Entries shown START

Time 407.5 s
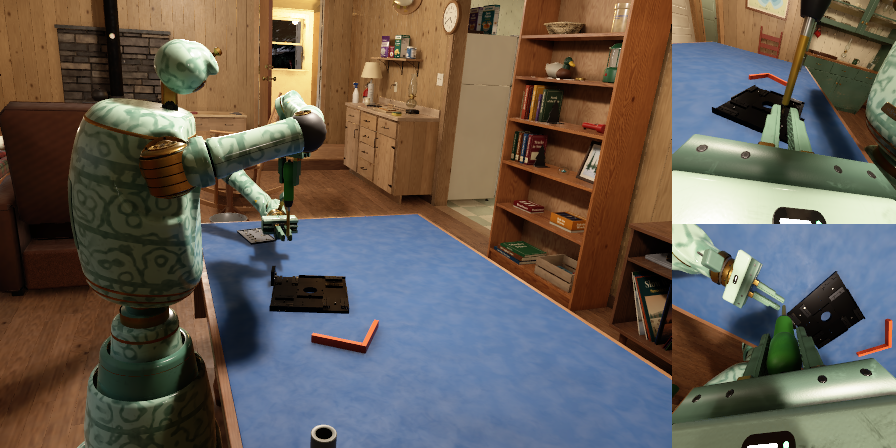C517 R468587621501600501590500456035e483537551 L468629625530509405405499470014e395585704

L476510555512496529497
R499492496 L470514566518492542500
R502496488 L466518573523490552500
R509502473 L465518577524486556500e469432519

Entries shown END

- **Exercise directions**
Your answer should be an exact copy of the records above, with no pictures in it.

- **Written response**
Time 407.5 s
C517 R468587621501600501590500456035e483537551 L468629625530509405405499470014e395585704

L476510555512496529497
R499492496 L470514566518492542500
R502496488 L466518573523490552500
R509502473 L465518577524486556500e469432519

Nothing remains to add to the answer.